GAO Skewers United Launch Alliance Contract Plans | Citizens Against Government Waste

GAO Skewers United Launch Alliance Contract Plans

The WasteWatcher

The Evolved Expendable Launch Vehicle (EELV) program began in 1995 and was designed to allow the Department of Defense (DOD) access to space with the intention of reducing the cost of satellite launches by at least 25 percent while striving for up to 50 percent. Four contractors were initially approved to compete for the contract, but two EELVs were eventually selected: Boeing’s Delta IV and Lockheed Martin’s Atlas V.

In 2005, Boeing and Lockheed Martin announced plans to combine forces on the production, engineering, test, and launch operations on Delta and Atlas launch services. The joint venture was called the United Launch Alliance (ULA), and its supporters claimed that government procurements of launch vehicles for the DOD, National Reconnaissance Office (NRO), and the National Aeronautics and Space Administration (NASA) would be made cheaper and more efficient.

The Federal Trade Commission (FTC) saw things differently. Mergers between firms as large as Boeing and Lockheed Martin routinely raise eyebrows in the private sector, to say nothing of those involving taxpayer dollars. Citing the drastic reduction in contractor competition that would result, the FTC opposed the merger, only to back down from that stance when the DOD claimed that the deal’s national security benefits overshadowed the drawbacks of less competitive sourcing. At the time, Citizens Against Government Waste (CAGW) predicted that sole-source EELV contracting would result in higher costs to taxpayers and less innovation, as has been the case with countless other defense procurement projects.

In September 2008, the Government Accountability Office (GAO) expressed concerns over the lack of clarity and predictability of ULA’s cost estimate of $27 billion over a 12-year period. Many of those concerns stemmed from Boeing and Lockheed’s still-incomplete joint venture agreement. GAO revealed a staggering failure to perform due diligence by DOD, which “eliminated requirements on the program to produce data that would illuminate what impacts the transition is having on the program, what cost increases are occurring and why, and what other programmatic and technical vulnerabilities exist and how they are being addressed.” The same report noted that DOD did not have enough staff to perform “inherently governmental functions related to the expansion of oversight.”

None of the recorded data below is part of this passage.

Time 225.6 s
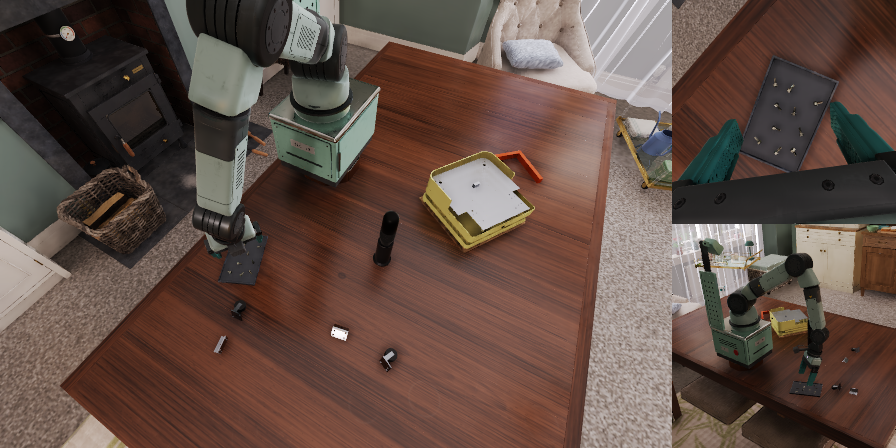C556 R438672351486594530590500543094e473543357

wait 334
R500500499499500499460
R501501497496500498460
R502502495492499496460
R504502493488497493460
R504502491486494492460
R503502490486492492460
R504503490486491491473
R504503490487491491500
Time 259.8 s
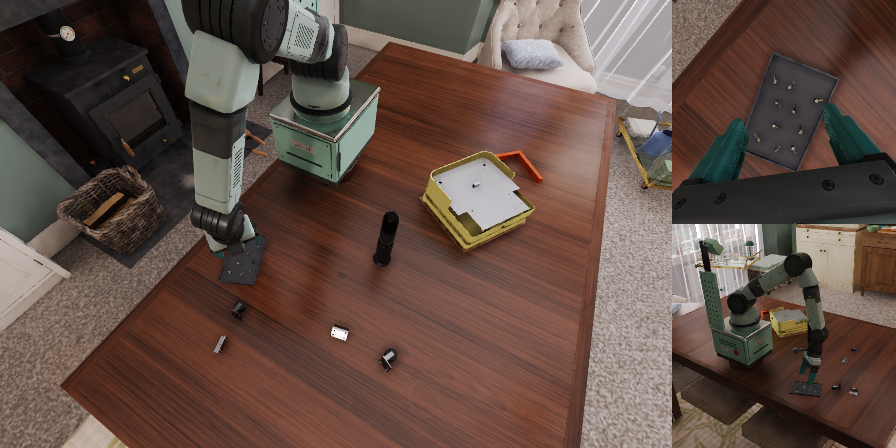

In 2011, the DOD and NRO announced plans to spend $15 billion on EELV launch services between 2013 and 2017. DOD’s plan is to purchase eight booster cores each year for five years, an approach that is aimed at stabilizing the launch industrial base, for which the government is essentially the only buyer. However, a September, 2011 GAO report revealed that engine prices for ULA’s Atlas V and Delta IV launch vehicles are increasing, and that DOD “may lock in current unstable EELV engine prices before it has collected and fully analyzed the cost data it is pursuing.” To make matters worse, DOD’s decision to commission eight cores per year is based on ULA’s own estimate of the “minimum number it needs to keep production steady and maintain mission success,” rather than on actual DOD needs. As a result, DOD may be paying up front for boosters it will never use.

What seems clear is that sole-sourcing a project as important and expensive as EELV was a bad idea from the start, and that more competition should be introduced to the process as soon as possible. At the very least, finalizing contracts for 2013 and beyond should be delayed, since uncertainties surrounding NASA’s launch needs makes price estimation for the necessary boosters extremely inaccurate. According to the GAO, “DOD plans to allow new companies to compete for EELV launches once they can prove their launch vehicles are reliable,” but no DOD rubric exists to allow contractors other than ULA to demonstrate their reliability, despite the fact that President Bush urged more competition as early as 2004. Without changes to the program, taxpayers are likely to have needlessly paid for a lot of very expensive rockets, many of which stand the chance of burning nothing but money.